QuantumATK Forum

QuantumATK => General Questions and Answers => Topic started by: wring on January 6, 2009, 02:54

Title: MPI error: killed by signal 9
Post by: wring on January 6, 2009, 02:54
Hi everyone!
  When I calculate the Cobalt cluster ,I meet the error:rank 1 in job 34  n7_37676   caused collective abort of all ranks   exit status of rank 1: killed by signal 9. Why this error occurs? Is it because of the hardware of my computer?
   Thank you for your replies!

Moderator edit: Updated subject to improve clarity and enable searching
Title: Re: question
Post by: Nordland on January 6, 2009, 13:23
Well, I think that one things is sure. This is not a pure error from ATK.
For me it looks like a MPI-error? are you trying to run the calculation in parallel?
Title: Re: question
Post by: wring on January 7, 2009, 09:24
Yes.I run the calculation with parallel for 3 cpus.This question occurs when the electrode's calculation 
finishes and two probe's calculation doesn't come out. I even don't see sc=0.
   Thank you for your replies!
Title: Re: question
Post by: carbn9 on January 7, 2009, 09:57
Hello Wring. This error occurs usually when the mpi did not installed or started correctly.

1. use mpich 1.0.5p4
2. Start the mpi using the mpdboot command with port addresses.
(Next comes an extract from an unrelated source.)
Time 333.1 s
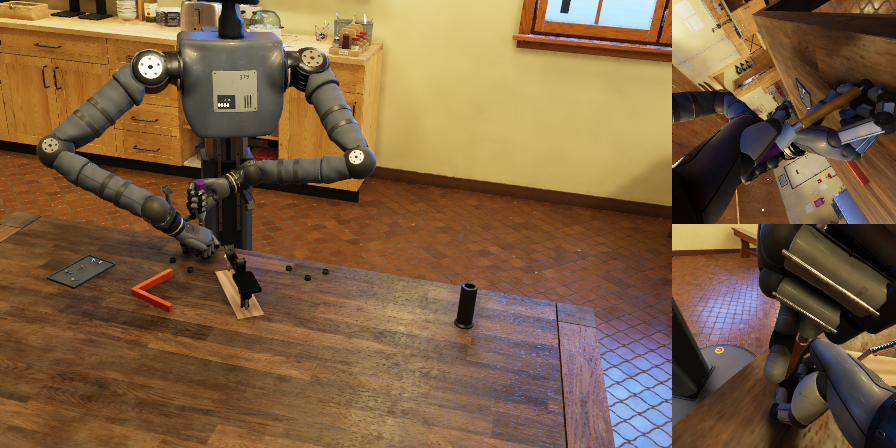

which command do u using for starting mpd? what is your mpd.hosts file? could you show these here and we can find a solution.

Kubar
Title: Re: MPI error: killed by signal 9
Post by: Anders Blom on January 7, 2009, 10:38
Just to clarify: The version of MPI to use with ATK is mpich2. ATK itself is compiled using version 1.0.5p4, but the latest edition from the MPICH2 homepage (http://www.mcs.anl.gov/research/projects/mpich2/) (1.0.8 at the time of writing) seems to work fine as well.
Title: Re: MPI error: killed by signal 9
Post by: wring on January 7, 2009, 13:24
I use mpich-1.2.5. The commad is mpirun -np 3.
 Thanks for your replies!
Title: Re: MPI error: killed by signal 9
Post by: Anders Blom on January 8, 2009, 10:25
I split this topic. The original question was on a specific MPI issue, and follow-up posts should only address that point. Let's try not to mix different discussions in the same thread :)

MPICH1 (like 1.2.5) works fine - if you are running a ATK version pre-dating 2008.02. As far as I know, it does not work with the latest releases (2008.02 and later, which use MPICH2), and even if it does it's "by accident" and not recommended (i.e. it might not be stable, and error might be hard to detect).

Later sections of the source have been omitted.